The VISP program – delivered by the Public Health Agency of Canada – was first announced alongside the emergency use authorization of the rushed-to-market COVID-19 shots.

The agency hired private consultancy firm Raymond Chabot Grant Thornton (RCGT) to administer the program, which receives approximately 60% of the budget allocation, in the tens of millions of taxpayers' dollars, leaving the actual victims of the safe and effective regime high and dry.

The originally proposed total budget allocation was just over $32 million, wherein government documents stipulated that RCGT was to get $20.3 million, and the victims the leftover $12 million.

The program was originally scheduled to run until 2026, yet VISP has already paid out a fraction of the injuries submitted to the tune of $11 million. The anticipated budget has been nearly maxed out just over halfway through the program.

Now let’s contrast what the original budget allowance stipulated versus how much Budget 2024 has expanded the program.

In the original budget allocation, the fiscal year 2024-2025 was supposed to receive just over $5.5 million and 2025-2026 just under $5 million.

But in Budget 2024, the VISP program is expanded nearly three-fold! It’s set to receive nearly $19 million in the 2024/2025 fiscal year and $17 million in 2025/2026. This totals $36 million for two years.

That flies in the face of the initial budget proposal of $32 million spread over five years. With the recent budget allocation surpassing this amount in just the final two years of the program, the federal government is significantly over budget.

And that’s if Canadians can even get their injuries documented.

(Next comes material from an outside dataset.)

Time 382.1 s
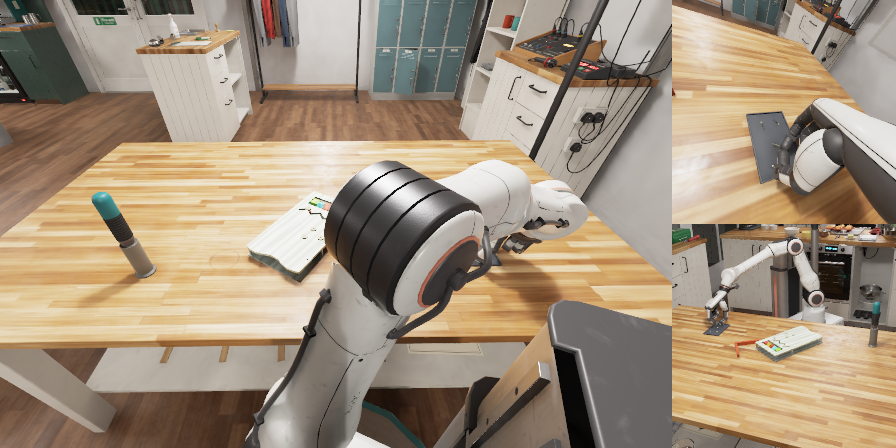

Many have been refused, those suffering debilitating neurological injuries can’t siphon through the mountains of paperwork and bloated bureaucracy to have their injury approved, the program itself is already overwhelmed with applicants waiting a year to be assigned a case manager, and doctors can’t get vaccine injuries approved by the medical officer of health to continue through the Canadian multi-layering vaccine injury approval process.

This is proven by VISP's own statistics.

They’ve received 2,233 claims. Of those, a minuscule 138 have been “approved” by the handpicked VISP medical review board.

How’s that for safe, and effective?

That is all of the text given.